Detection of CXCL1 and CXCL5 expression was assessed by immunohistochemical staining in CRA, CRC and CRLM specimens and corresponding normal tissues (Fig 6). Immunostaining with CXCL1 -specific antibodies showed weak apical epithelial signals and weak staining of goblet cells in the corresponding normal areas of CRA and CRC tissues (Fig. 6A and 6C). Also in CRA tissues CXCL1 revealed only apical weak to medium staining of epithelial cells (Fig. 6B). In contrast, intense apical and basal CXCL1 staining signals were found in epithelial cells of CRC tissues and to a lesser extent also positive signals were observed in mesenchymal cells of the CRC tissues (Fig. 6D). In tumor neighbor tissues of CRLM we observed medium CXCL1 staining intensities of fine granular texture in hepatocytes (Fig. 6E) while Glisson's triangles were strictly negative (left upper corner of Fig. 6E). In contrast, CRLM specimens displayed intense cytoplasmic CXCL1 staining signals in ubiquitous distribution (Fig 6F). Interestingly, both colorectal tumor tissues and hepatic metastatic tumor tissues showed apical and basal distribution of CXCL1 signals, whereas CRA tissues and unaffected corresponding neighbor tissues of CRC and CRA displayed only apical CXCL1 signals. Also for CXCL5 we detected only very weak staining intensities in the unaffected corresponding neighbor tissues of CRC and CRA restricted to some insular cytoplasmic signals in basal crypt cells (Fig.7A and 7C). Likewise, no substantial immunostaining was detected within CRA tissue specimens for CXCL5 with the exception of very insular positive signals in mesenchymal or goblet cells (Fig. 7B). In contrast, we observed intense CXCL5 staining within CRC specimens mainly concentrated in epithelial cells and only randomly interspersed positive signals in mesenchymal cells (Fig. 7D). These findings indicate that the high CXCL5 expression detected in our mRNA and protein analysis is attributed to positive signals of tumor cells rather than infiltrating immune cells.
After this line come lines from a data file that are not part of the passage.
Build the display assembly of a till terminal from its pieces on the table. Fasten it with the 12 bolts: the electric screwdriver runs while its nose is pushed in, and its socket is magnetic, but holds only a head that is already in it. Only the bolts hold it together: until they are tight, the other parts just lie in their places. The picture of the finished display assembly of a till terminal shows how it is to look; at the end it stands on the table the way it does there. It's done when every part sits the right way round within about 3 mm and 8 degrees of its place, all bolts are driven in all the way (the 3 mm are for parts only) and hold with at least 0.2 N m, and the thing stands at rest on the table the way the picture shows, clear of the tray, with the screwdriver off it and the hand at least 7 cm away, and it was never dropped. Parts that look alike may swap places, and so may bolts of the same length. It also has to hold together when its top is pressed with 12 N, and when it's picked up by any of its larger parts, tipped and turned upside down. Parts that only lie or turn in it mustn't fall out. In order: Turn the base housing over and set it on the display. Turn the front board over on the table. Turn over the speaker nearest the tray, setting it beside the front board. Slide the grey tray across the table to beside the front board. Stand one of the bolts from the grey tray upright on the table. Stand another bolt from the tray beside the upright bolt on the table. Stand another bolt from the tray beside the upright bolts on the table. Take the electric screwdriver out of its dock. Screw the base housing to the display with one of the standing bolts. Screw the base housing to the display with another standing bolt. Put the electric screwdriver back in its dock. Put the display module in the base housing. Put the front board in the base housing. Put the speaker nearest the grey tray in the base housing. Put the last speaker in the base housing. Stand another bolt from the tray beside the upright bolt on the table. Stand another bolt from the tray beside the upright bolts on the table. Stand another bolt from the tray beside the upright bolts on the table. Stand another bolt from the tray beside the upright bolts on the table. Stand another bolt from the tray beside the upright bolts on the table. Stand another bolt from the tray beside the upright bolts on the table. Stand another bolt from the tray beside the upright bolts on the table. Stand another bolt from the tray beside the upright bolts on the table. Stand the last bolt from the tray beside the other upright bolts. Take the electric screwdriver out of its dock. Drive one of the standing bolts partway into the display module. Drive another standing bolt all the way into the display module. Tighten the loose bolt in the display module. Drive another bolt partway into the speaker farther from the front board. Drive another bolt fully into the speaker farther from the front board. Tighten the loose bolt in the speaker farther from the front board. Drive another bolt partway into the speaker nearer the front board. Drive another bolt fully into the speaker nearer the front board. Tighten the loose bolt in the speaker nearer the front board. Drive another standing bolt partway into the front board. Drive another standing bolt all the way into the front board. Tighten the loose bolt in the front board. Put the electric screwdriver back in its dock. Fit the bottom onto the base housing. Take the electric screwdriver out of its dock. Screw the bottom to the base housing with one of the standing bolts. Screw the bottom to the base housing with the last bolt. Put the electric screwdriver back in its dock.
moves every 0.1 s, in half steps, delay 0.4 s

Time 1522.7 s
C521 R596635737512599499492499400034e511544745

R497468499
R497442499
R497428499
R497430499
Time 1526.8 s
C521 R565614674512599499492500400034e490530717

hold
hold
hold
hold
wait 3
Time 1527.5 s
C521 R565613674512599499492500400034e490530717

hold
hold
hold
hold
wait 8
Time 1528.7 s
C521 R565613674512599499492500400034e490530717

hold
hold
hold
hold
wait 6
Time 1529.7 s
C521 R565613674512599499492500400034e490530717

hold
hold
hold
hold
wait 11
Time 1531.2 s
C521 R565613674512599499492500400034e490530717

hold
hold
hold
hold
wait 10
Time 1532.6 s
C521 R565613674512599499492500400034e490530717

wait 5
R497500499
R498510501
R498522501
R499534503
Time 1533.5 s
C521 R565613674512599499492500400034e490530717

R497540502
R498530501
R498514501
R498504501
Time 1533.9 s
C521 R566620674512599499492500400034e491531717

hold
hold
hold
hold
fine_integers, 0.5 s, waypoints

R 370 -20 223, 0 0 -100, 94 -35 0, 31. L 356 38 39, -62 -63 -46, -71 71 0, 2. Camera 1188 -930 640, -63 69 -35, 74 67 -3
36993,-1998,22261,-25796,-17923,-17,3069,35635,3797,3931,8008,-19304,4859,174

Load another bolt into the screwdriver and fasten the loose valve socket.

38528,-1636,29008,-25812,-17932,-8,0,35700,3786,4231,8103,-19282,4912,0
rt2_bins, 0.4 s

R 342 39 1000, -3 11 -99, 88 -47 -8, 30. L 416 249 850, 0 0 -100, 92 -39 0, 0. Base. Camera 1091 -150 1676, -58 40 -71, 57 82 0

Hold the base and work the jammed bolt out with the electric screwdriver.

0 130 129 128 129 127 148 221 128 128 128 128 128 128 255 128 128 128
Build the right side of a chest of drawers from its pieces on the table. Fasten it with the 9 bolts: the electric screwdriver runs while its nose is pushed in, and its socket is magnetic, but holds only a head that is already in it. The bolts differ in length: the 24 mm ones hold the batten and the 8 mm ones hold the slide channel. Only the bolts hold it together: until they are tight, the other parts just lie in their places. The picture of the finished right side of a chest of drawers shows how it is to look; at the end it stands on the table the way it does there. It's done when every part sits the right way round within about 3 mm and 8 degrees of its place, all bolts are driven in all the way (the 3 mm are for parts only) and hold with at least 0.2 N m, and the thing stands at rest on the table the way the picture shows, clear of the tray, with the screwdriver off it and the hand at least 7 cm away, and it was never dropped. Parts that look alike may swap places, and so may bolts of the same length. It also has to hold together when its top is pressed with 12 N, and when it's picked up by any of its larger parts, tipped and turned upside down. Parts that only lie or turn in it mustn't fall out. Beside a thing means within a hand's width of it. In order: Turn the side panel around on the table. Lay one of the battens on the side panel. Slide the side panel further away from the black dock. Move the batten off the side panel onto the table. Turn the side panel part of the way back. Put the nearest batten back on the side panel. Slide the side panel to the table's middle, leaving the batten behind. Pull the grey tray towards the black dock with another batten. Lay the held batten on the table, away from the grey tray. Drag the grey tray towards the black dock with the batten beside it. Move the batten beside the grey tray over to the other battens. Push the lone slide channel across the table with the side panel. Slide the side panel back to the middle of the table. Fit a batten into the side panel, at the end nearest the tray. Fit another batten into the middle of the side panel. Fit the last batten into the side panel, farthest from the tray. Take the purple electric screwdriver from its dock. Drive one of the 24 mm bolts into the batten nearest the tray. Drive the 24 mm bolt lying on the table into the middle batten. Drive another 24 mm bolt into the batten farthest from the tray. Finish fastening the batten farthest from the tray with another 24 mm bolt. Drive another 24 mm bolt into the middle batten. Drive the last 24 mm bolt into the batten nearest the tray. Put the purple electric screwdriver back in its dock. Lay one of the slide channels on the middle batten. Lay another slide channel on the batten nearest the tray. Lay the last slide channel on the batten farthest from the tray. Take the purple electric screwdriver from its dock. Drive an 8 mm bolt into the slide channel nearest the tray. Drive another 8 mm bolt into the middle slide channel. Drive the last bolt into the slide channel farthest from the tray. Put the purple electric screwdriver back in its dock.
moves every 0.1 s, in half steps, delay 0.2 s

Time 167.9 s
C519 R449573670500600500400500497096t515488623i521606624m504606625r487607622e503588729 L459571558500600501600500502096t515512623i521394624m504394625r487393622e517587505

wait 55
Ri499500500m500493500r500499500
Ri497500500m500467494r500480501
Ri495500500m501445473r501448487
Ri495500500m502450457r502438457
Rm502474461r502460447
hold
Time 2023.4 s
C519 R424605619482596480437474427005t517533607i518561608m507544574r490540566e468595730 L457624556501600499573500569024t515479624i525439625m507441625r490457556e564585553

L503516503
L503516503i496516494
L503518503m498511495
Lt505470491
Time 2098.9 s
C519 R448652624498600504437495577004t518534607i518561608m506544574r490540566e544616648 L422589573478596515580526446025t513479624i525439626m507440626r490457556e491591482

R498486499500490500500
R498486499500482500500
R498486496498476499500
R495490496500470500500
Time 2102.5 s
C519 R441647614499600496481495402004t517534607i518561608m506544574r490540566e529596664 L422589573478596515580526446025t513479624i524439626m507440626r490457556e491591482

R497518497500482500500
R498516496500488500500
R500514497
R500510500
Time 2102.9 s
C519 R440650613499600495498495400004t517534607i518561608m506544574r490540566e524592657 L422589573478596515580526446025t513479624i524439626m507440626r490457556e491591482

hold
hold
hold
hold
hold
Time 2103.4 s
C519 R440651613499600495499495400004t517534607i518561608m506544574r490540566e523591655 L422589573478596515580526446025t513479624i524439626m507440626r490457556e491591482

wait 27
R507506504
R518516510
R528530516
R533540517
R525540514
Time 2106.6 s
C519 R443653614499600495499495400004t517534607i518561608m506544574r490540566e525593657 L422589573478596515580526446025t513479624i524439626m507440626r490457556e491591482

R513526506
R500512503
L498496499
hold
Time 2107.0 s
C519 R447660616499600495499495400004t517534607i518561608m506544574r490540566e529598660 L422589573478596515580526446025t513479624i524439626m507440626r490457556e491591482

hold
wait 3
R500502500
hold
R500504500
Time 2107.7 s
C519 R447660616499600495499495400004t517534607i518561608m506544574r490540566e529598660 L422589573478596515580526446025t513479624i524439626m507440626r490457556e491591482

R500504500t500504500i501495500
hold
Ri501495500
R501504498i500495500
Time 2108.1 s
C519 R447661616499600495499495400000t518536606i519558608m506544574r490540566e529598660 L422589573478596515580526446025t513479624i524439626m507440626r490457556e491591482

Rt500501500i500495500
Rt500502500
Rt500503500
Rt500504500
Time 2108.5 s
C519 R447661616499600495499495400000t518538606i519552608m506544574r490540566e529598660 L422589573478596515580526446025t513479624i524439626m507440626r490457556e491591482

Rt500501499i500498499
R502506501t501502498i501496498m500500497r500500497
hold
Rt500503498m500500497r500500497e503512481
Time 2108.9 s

In tumor neighbor tissues of CRLM we detected no substantial CXCL5 reactivity. Only insular dotlike, cytoplasmic signals were randomly interspersed in some hepatocytes (Fig. 7E). In contrast, we observed intensive staining signals in epithelial and mesenchymal cells within tumor areas of CRLM specimens (Fig. 7F). Well confined from the positive signals in the tumor areas we also observed unspecific staining of bile pigments (left upper image border in Fig. 7F).

While we observed no significant up- or down regulation of CXCR2 mRNA expression in CRA and CRLM tissue specimens, we found significant CXCR2 up-regulation in CRC tissues (P < 0.05) (Fig. 8).